Knowledge management's 'worst'

Gartner research finds government to be the worst group at using knowledge management

When it comes to using knowledge management effectively, the federal government "sucks," French Caldwell told an audience heavily populated with government knowledge management specialists April 23.

A survey by the research organization Gartner Inc., shows that government "is the worst group by far" at employing knowledge management, said Caldwell, a Gartner research director.

The organizations that make the best use of knowledge management scored as high as 78 percent on Gartner's survey scale, but most scored much lower. Financial services companies averaged 15 percent and manufacturers averaged 10 percent, Caldwell said.

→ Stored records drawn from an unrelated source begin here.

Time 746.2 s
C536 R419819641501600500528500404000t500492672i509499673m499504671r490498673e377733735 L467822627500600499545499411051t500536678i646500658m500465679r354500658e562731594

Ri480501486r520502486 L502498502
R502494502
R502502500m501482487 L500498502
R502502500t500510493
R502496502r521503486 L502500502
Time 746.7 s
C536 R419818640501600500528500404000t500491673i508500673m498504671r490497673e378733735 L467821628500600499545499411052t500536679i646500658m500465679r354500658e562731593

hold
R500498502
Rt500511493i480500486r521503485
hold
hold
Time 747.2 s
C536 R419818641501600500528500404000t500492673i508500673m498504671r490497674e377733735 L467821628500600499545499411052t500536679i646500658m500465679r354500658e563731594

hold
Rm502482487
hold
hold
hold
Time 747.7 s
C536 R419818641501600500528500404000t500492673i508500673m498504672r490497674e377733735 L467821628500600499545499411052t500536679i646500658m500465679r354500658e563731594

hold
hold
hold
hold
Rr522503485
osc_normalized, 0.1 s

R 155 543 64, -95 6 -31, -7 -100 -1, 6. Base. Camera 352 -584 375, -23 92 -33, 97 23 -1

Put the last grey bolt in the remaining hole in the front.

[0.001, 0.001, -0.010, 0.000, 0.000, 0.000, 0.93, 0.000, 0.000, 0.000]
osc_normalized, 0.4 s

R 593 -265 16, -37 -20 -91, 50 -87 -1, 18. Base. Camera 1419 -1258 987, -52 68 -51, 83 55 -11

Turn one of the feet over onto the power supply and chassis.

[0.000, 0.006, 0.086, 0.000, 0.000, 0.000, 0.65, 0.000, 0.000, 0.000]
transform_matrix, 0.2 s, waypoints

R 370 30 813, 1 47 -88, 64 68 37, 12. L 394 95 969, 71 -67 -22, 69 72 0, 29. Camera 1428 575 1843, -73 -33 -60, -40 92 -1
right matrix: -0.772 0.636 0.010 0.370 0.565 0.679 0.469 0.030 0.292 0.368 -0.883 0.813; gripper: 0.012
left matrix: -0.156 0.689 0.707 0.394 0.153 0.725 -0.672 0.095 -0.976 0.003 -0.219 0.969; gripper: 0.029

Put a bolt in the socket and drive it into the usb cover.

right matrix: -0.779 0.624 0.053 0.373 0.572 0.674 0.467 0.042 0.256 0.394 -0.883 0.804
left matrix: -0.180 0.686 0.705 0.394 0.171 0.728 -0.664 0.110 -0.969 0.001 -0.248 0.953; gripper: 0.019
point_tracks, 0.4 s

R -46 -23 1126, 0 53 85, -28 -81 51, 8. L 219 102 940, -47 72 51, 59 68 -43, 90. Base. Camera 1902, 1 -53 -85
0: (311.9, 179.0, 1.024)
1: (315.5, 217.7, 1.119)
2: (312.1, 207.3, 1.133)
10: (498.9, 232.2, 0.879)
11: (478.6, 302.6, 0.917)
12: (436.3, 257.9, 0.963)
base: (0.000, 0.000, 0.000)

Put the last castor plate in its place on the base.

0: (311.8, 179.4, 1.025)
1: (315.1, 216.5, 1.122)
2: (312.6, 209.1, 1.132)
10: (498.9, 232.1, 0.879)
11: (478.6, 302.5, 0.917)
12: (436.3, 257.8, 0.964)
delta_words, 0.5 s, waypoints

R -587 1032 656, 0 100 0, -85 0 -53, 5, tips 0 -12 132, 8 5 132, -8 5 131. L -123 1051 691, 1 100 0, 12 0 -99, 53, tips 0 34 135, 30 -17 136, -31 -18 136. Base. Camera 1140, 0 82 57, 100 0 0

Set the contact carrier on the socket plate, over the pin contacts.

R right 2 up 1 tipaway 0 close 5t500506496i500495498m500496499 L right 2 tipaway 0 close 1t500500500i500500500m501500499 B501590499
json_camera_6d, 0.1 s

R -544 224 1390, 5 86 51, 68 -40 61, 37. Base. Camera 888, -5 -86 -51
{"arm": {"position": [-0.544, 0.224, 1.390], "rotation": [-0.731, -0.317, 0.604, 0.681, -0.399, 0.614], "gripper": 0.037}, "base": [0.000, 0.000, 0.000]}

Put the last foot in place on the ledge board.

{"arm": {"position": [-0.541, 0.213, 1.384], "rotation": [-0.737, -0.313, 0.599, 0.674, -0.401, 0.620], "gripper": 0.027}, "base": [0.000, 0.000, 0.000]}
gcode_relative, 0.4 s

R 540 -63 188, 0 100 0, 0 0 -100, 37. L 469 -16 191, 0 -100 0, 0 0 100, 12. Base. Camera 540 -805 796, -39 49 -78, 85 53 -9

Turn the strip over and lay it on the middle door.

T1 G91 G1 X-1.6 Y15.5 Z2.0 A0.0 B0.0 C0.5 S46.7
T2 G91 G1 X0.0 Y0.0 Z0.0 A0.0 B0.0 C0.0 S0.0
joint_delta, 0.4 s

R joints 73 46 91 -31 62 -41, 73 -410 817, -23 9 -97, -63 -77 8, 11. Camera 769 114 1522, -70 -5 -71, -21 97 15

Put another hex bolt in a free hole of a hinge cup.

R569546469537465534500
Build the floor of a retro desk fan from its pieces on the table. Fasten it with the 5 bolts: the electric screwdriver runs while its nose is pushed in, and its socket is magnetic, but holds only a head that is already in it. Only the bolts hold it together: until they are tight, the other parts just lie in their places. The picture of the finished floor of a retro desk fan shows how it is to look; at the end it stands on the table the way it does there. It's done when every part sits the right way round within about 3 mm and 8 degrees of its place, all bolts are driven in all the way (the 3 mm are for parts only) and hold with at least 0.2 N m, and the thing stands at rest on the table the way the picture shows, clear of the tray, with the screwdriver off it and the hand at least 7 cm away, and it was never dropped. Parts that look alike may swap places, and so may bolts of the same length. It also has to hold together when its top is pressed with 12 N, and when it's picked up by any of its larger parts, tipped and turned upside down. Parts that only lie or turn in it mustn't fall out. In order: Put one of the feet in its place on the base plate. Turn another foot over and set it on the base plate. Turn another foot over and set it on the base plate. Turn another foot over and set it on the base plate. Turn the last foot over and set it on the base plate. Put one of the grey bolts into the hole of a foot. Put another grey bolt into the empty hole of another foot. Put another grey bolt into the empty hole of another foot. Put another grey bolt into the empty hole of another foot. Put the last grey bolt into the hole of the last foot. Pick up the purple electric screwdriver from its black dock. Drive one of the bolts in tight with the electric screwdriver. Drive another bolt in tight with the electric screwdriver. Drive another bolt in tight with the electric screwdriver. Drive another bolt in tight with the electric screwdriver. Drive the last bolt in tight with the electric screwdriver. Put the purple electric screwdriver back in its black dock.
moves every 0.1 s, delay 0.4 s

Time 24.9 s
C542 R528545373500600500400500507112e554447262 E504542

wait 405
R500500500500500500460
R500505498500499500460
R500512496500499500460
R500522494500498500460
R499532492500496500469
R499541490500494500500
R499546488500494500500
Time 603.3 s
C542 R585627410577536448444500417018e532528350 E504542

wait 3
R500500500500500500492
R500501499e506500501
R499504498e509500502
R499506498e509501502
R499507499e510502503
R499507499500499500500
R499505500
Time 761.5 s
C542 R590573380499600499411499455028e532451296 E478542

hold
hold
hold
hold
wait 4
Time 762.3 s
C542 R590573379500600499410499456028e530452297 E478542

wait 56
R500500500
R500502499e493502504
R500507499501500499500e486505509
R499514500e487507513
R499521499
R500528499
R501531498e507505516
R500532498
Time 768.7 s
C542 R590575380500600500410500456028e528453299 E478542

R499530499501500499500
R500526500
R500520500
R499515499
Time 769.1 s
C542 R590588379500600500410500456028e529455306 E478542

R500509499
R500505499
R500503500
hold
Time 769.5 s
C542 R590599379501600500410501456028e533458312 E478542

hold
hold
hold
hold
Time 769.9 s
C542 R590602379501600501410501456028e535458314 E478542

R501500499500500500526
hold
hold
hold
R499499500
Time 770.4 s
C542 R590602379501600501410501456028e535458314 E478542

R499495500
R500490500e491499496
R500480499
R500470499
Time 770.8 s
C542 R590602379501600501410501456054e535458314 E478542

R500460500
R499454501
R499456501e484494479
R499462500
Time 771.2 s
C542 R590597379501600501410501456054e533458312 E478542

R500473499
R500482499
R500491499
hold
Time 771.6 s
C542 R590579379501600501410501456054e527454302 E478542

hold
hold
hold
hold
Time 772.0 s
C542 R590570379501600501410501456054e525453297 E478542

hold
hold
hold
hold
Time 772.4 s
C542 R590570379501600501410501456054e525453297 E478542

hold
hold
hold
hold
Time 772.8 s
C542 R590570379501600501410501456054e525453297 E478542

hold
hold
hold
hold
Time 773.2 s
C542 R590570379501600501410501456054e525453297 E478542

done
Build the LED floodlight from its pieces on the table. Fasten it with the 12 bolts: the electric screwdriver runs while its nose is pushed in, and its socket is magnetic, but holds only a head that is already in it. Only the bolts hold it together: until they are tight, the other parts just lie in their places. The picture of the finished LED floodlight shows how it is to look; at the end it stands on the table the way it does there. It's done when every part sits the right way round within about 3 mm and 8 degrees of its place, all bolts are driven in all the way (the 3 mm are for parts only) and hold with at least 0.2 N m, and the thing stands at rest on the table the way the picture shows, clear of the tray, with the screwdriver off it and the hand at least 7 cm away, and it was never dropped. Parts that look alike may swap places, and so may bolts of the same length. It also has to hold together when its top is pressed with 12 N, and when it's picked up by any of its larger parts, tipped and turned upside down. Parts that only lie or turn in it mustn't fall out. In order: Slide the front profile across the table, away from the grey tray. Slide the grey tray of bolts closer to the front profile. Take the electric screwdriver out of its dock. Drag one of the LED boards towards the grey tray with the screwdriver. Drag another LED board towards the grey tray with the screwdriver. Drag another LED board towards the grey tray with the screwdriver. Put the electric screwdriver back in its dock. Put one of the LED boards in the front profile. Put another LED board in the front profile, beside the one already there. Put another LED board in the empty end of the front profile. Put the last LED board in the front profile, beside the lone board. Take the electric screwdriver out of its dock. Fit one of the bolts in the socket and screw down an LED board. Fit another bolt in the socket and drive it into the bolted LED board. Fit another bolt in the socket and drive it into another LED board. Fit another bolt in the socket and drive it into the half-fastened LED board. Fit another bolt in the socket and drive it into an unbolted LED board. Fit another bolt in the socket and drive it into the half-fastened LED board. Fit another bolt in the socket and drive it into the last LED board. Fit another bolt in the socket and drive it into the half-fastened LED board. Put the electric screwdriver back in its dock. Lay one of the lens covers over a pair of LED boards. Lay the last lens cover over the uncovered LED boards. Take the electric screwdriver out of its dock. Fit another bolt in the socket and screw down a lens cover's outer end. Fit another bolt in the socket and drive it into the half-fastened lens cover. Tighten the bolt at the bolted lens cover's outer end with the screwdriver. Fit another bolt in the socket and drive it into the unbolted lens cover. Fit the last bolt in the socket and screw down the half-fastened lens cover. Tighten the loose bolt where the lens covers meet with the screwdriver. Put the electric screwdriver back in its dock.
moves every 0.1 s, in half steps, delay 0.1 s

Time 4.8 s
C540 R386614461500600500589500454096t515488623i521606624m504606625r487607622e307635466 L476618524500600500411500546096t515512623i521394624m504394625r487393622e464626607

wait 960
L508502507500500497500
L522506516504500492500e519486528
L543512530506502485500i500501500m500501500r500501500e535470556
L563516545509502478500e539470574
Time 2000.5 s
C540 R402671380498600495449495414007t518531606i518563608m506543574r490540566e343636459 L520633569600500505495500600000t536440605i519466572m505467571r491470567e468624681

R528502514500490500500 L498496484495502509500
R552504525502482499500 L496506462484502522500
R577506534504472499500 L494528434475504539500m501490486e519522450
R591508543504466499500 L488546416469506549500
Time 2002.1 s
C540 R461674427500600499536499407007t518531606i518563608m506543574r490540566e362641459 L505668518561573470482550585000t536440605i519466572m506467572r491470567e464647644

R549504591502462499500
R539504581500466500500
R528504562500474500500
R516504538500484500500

Government rated only 2 percent. "Pretty bad," he told members of a knowledge management conference.

Much of the problems seems to be that government workers don't understand what knowledge management is. "Knowledge management is a business process that has to be approached with discipline," Caldwell said. "It is not a technology. You can't buy it in a box."

Effective knowledge management requires extensive information sharing and collaboration. But government agencies and their employees are better known for guarding their knowledge and defending their turf than for sharing and cooperating.

But there are signs that agencies are being forced to change. The Sept. 11 terrorist attacks illustrated the perils of failing to share information. Multiple agencies had information about the terrorists, but not enough separately to trigger alarms.

The government needs "a Manhattan Project-level" initiative to develop effective knowledge management for homeland security, Caldwell said. The Manhattan Project was a top-secret, top-priority federal effort during World War II that developed the atomic bomb.

A key goal for knowledge management is to erase the boundaries that exist between agencies, he said. Legislation probably will be required to eliminate some of the barriers, he said.

"Building a collaborative government is the issue," particularly in response to the threat of terrorism. The government must be able to "bounce back immediately after an attack." That is possible if government agencies are physically dispersed but electronically integrated and staffed by "knowledge workers" who are informed enough and authorized to make decisions in their fields of expertise, he said.

Caldwell calls the entity he envisions "a resilient virtual organization."

If homeland security does not impel the bureaucracy to make better use of knowledge management, the "connected citizen" eventually will, Caldwell said.

Over the next five years, increased use of wireless computing devices, broadband and cell phones will produce a growing number of citizens who expect the government to be responsive around the clock, Caldwell predicted.

By 2010, some of them will spend more time in the e-world than in the real world, and government will have to provide services to them. To do so, greater collaboration and information sharing — and knowledge management — among agencies will be essential, he said.